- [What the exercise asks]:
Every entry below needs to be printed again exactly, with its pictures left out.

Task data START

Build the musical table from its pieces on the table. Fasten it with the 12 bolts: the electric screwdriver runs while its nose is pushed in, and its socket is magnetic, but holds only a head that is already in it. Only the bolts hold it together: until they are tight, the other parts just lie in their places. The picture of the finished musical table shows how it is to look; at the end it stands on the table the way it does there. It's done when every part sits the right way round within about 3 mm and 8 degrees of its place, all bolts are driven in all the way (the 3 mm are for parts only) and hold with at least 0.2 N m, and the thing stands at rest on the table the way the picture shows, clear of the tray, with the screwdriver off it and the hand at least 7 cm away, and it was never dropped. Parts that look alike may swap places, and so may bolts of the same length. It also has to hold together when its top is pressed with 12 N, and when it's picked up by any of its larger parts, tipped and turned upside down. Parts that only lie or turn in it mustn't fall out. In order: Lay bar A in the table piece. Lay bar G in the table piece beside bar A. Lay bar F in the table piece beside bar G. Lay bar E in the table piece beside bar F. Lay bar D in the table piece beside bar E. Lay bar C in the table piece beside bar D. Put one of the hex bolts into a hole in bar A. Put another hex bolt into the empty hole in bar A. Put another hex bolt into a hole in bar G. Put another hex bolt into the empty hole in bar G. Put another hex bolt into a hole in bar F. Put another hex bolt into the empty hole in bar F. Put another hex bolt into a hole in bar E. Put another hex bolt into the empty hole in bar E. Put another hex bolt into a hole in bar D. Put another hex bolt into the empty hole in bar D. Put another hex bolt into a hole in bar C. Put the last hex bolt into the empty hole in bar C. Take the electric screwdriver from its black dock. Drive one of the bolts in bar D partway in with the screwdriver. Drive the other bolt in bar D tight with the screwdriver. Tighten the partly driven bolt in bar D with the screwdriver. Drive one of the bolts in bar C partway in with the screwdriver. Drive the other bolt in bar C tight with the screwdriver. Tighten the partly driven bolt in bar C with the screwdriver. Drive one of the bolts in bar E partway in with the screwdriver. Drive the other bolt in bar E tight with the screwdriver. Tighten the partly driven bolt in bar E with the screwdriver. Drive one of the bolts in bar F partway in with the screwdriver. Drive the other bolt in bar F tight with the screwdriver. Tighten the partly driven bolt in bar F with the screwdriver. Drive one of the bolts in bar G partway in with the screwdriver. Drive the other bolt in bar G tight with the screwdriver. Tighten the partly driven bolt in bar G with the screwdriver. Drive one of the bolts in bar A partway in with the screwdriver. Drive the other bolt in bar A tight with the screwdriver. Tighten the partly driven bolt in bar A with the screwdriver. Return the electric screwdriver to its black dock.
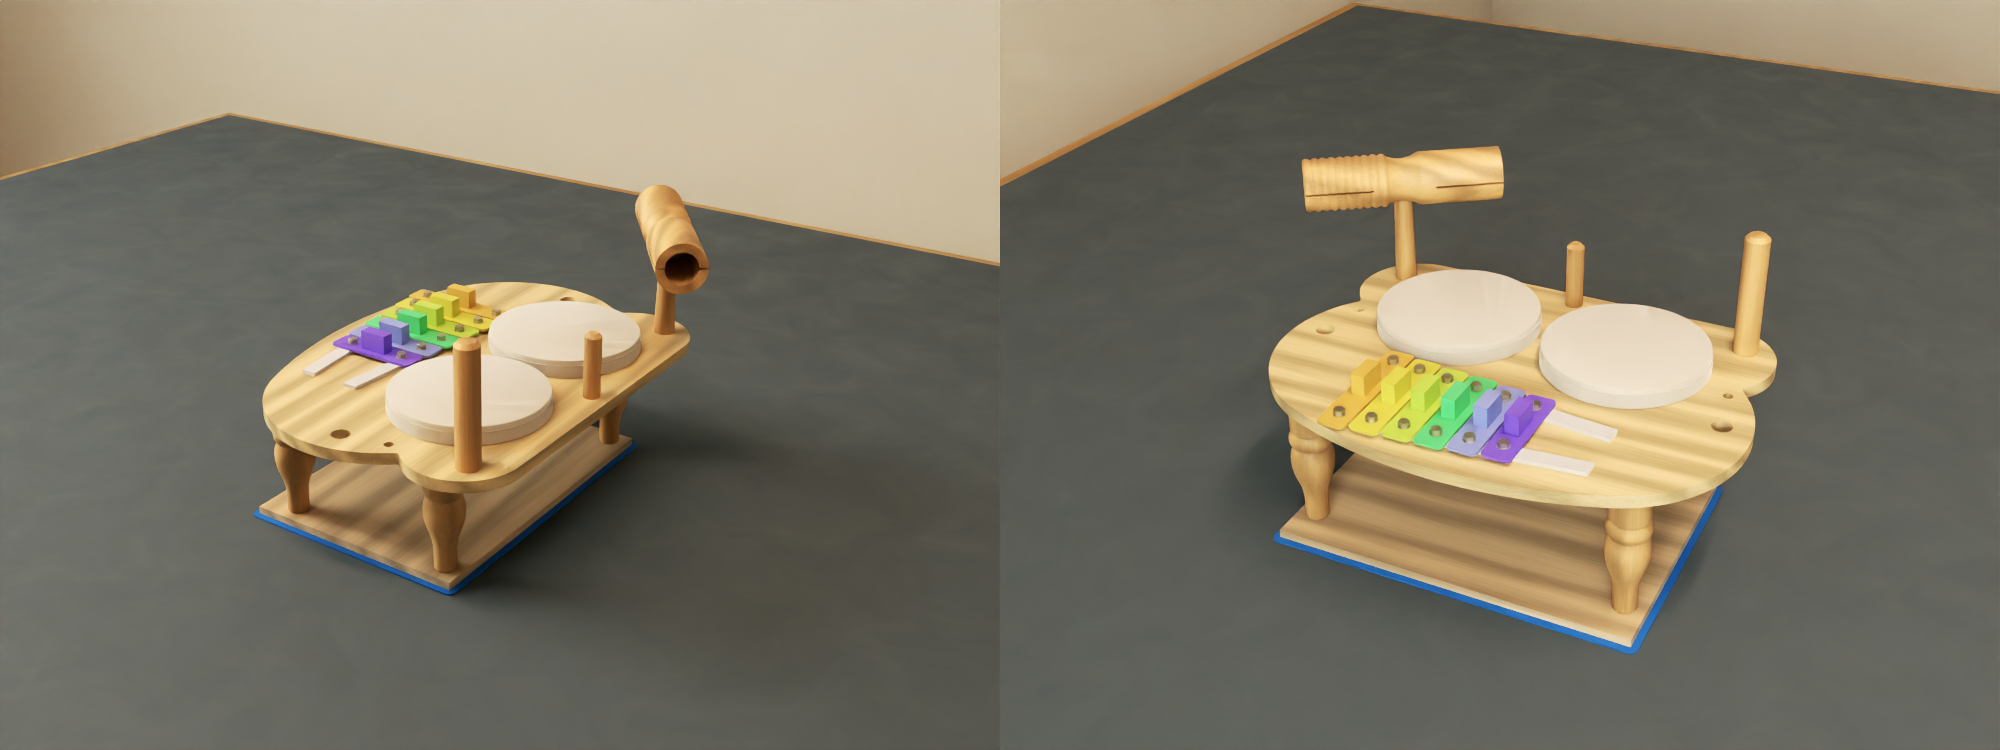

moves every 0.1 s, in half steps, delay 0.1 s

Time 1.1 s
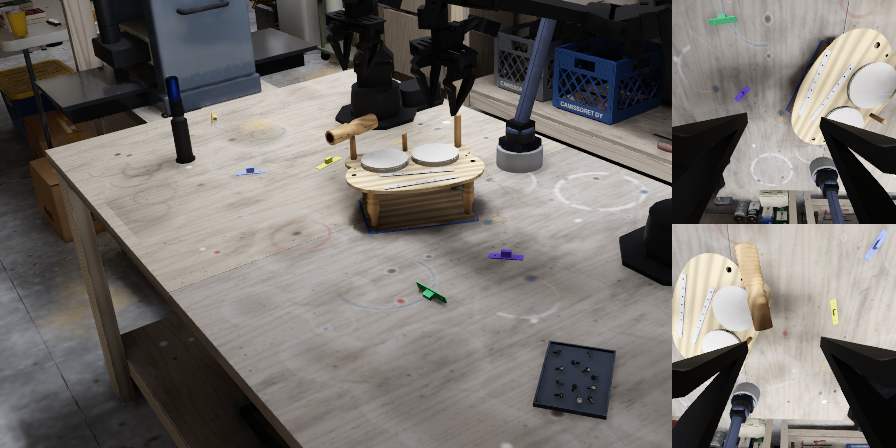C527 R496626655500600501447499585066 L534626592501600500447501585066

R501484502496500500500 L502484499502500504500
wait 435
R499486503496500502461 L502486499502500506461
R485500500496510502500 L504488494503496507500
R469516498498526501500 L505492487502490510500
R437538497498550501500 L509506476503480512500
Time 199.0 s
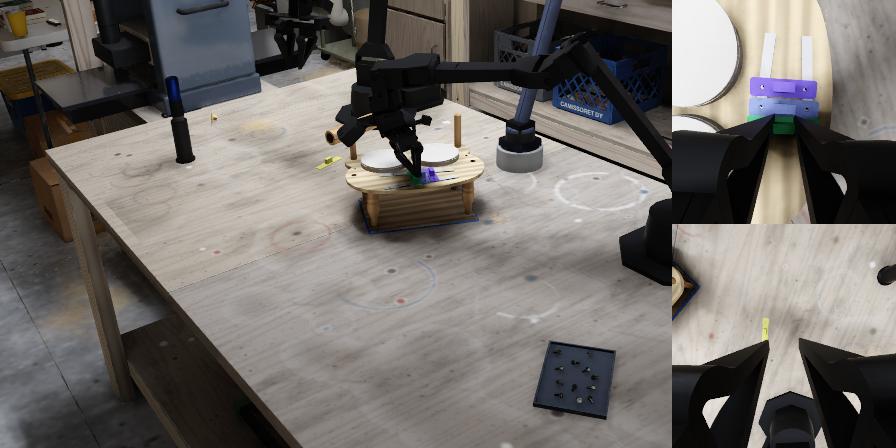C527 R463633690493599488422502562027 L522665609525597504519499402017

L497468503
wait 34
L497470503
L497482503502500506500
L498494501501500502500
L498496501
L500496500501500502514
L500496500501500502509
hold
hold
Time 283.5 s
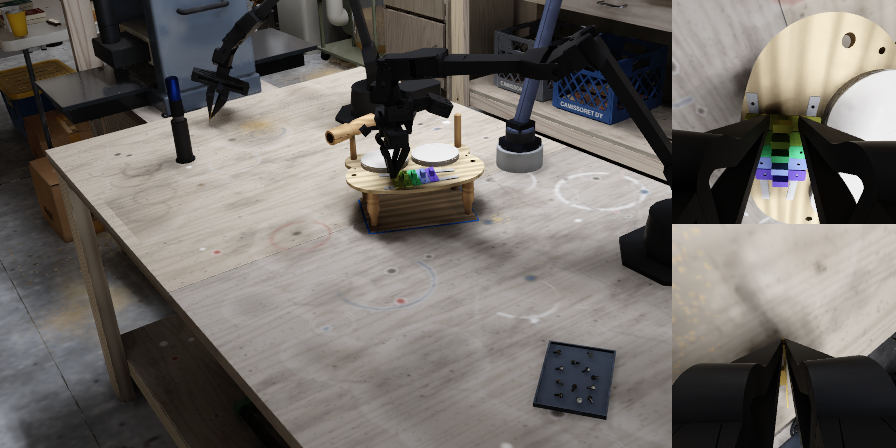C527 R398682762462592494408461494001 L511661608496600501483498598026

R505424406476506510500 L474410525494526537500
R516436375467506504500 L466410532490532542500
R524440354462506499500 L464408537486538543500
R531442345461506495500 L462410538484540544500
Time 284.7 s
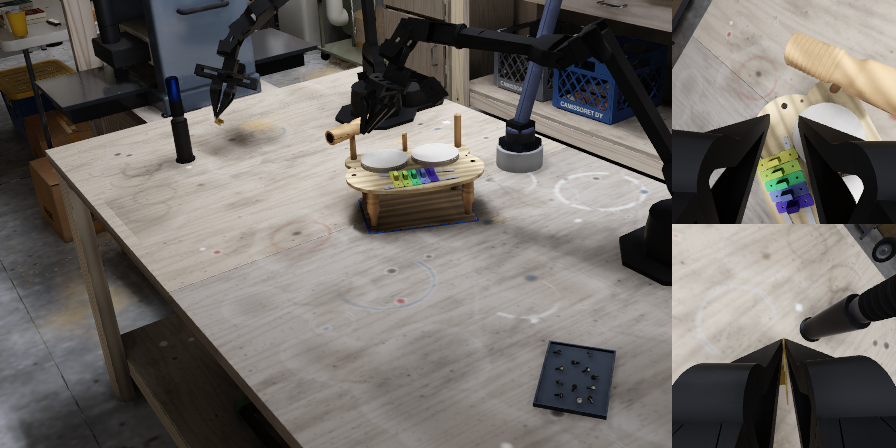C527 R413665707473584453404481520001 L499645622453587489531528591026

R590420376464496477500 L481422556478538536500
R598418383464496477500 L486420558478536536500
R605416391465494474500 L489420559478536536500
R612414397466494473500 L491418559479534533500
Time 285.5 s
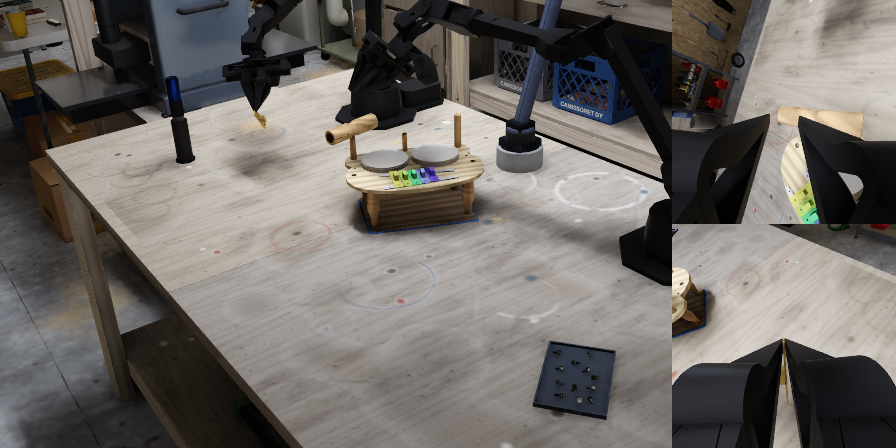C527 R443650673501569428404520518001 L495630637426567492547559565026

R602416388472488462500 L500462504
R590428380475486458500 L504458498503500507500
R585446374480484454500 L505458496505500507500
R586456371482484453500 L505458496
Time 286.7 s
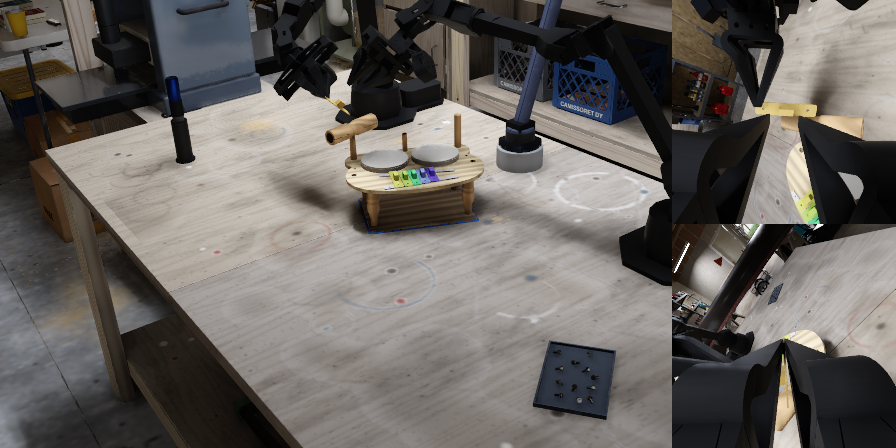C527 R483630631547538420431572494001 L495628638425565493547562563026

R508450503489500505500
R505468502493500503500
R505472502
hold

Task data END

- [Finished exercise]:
Build the musical table from its pieces on the table. Fasten it with the 12 bolts: the electric screwdriver runs while its nose is pushed in, and its socket is magnetic, but holds only a head that is already in it. Only the bolts hold it together: until they are tight, the other parts just lie in their places. The picture of the finished musical table shows how it is to look; at the end it stands on the table the way it does there. It's done when every part sits the right way round within about 3 mm and 8 degrees of its place, all bolts are driven in all the way (the 3 mm are for parts only) and hold with at least 0.2 N m, and the thing stands at rest on the table the way the picture shows, clear of the tray, with the screwdriver off it and the hand at least 7 cm away, and it was never dropped. Parts that look alike may swap places, and so may bolts of the same length. It also has to hold together when its top is pressed with 12 N, and when it's picked up by any of its larger parts, tipped and turned upside down. Parts that only lie or turn in it mustn't fall out. In order: Lay bar A in the table piece. Lay bar G in the table piece beside bar A. Lay bar F in the table piece beside bar G. Lay bar E in the table piece beside bar F. Lay bar D in the table piece beside bar E. Lay bar C in the table piece beside bar D. Put one of the hex bolts into a hole in bar A. Put another hex bolt into the empty hole in bar A. Put another hex bolt into a hole in bar G. Put another hex bolt into the empty hole in bar G. Put another hex bolt into a hole in bar F. Put another hex bolt into the empty hole in bar F. Put another hex bolt into a hole in bar E. Put another hex bolt into the empty hole in bar E. Put another hex bolt into a hole in bar D. Put another hex bolt into the empty hole in bar D. Put another hex bolt into a hole in bar C. Put the last hex bolt into the empty hole in bar C. Take the electric screwdriver from its black dock. Drive one of the bolts in bar D partway in with the screwdriver. Drive the other bolt in bar D tight with the screwdriver. Tighten the partly driven bolt in bar D with the screwdriver. Drive one of the bolts in bar C partway in with the screwdriver. Drive the other bolt in bar C tight with the screwdriver. Tighten the partly driven bolt in bar C with the screwdriver. Drive one of the bolts in bar E partway in with the screwdriver. Drive the other bolt in bar E tight with the screwdriver. Tighten the partly driven bolt in bar E with the screwdriver. Drive one of the bolts in bar F partway in with the screwdriver. Drive the other bolt in bar F tight with the screwdriver. Tighten the partly driven bolt in bar F with the screwdriver. Drive one of the bolts in bar G partway in with the screwdriver. Drive the other bolt in bar G tight with the screwdriver. Tighten the partly driven bolt in bar G with the screwdriver. Drive one of the bolts in bar A partway in with the screwdriver. Drive the other bolt in bar A tight with the screwdriver. Tighten the partly driven bolt in bar A with the screwdriver. Return the electric screwdriver to its black dock.

moves every 0.1 s, in half steps, delay 0.1 s

Time 1.1 s
C527 R496626655500600501447499585066 L534626592501600500447501585066

R501484502496500500500 L502484499502500504500
wait 435
R499486503496500502461 L502486499502500506461
R485500500496510502500 L504488494503496507500
R469516498498526501500 L505492487502490510500
R437538497498550501500 L509506476503480512500
Time 199.0 s
C527 R463633690493599488422502562027 L522665609525597504519499402017

L497468503
wait 34
L497470503
L497482503502500506500
L498494501501500502500
L498496501
L500496500501500502514
L500496500501500502509
hold
hold
Time 283.5 s
C527 R398682762462592494408461494001 L511661608496600501483498598026

R505424406476506510500 L474410525494526537500
R516436375467506504500 L466410532490532542500
R524440354462506499500 L464408537486538543500
R531442345461506495500 L462410538484540544500
Time 284.7 s
C527 R413665707473584453404481520001 L499645622453587489531528591026

R590420376464496477500 L481422556478538536500
R598418383464496477500 L486420558478536536500
R605416391465494474500 L489420559478536536500
R612414397466494473500 L491418559479534533500
Time 285.5 s
C527 R443650673501569428404520518001 L495630637426567492547559565026

R602416388472488462500 L500462504
R590428380475486458500 L504458498503500507500
R585446374480484454500 L505458496505500507500
R586456371482484453500 L505458496
Time 286.7 s
C527 R483630631547538420431572494001 L495628638425565493547562563026

R508450503489500505500
R505468502493500503500
R505472502
hold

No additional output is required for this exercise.